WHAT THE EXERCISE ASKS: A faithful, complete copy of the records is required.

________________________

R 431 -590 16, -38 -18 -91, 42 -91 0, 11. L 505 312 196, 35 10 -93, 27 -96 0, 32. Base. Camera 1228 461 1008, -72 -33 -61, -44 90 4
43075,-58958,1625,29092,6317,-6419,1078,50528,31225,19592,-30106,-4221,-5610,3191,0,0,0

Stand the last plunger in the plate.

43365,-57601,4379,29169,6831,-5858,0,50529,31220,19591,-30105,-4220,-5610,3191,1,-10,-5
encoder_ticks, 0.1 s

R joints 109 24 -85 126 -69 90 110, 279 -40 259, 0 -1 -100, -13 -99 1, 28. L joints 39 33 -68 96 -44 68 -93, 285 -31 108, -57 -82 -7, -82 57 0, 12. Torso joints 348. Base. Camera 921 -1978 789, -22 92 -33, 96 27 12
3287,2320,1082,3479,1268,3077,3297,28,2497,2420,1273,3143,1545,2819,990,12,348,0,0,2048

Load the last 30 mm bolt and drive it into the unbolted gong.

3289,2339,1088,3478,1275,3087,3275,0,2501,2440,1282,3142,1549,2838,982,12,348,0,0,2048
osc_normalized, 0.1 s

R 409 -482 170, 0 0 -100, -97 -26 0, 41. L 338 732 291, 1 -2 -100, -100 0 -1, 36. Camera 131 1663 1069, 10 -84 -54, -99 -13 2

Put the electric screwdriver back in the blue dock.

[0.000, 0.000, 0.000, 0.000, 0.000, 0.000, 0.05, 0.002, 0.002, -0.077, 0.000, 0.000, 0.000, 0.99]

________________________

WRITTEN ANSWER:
R 431 -590 16, -38 -18 -91, 42 -91 0, 11. L 505 312 196, 35 10 -93, 27 -96 0, 32. Base. Camera 1228 461 1008, -72 -33 -61, -44 90 4
43075,-58958,1625,29092,6317,-6419,1078,50528,31225,19592,-30106,-4221,-5610,3191,0,0,0

Stand the last plunger in the plate.

43365,-57601,4379,29169,6831,-5858,0,50529,31220,19591,-30105,-4220,-5610,3191,1,-10,-5
encoder_ticks, 0.1 s

R joints 109 24 -85 126 -69 90 110, 279 -40 259, 0 -1 -100, -13 -99 1, 28. L joints 39 33 -68 96 -44 68 -93, 285 -31 108, -57 -82 -7, -82 57 0, 12. Torso joints 348. Base. Camera 921 -1978 789, -22 92 -33, 96 27 12
3287,2320,1082,3479,1268,3077,3297,28,2497,2420,1273,3143,1545,2819,990,12,348,0,0,2048

Load the last 30 mm bolt and drive it into the unbolted gong.

3289,2339,1088,3478,1275,3087,3275,0,2501,2440,1282,3142,1549,2838,982,12,348,0,0,2048
osc_normalized, 0.1 s

R 409 -482 170, 0 0 -100, -97 -26 0, 41. L 338 732 291, 1 -2 -100, -100 0 -1, 36. Camera 131 1663 1069, 10 -84 -54, -99 -13 2

Put the electric screwdriver back in the blue dock.

[0.000, 0.000, 0.000, 0.000, 0.000, 0.000, 0.05, 0.002, 0.002, -0.077, 0.000, 0.000, 0.000, 0.99]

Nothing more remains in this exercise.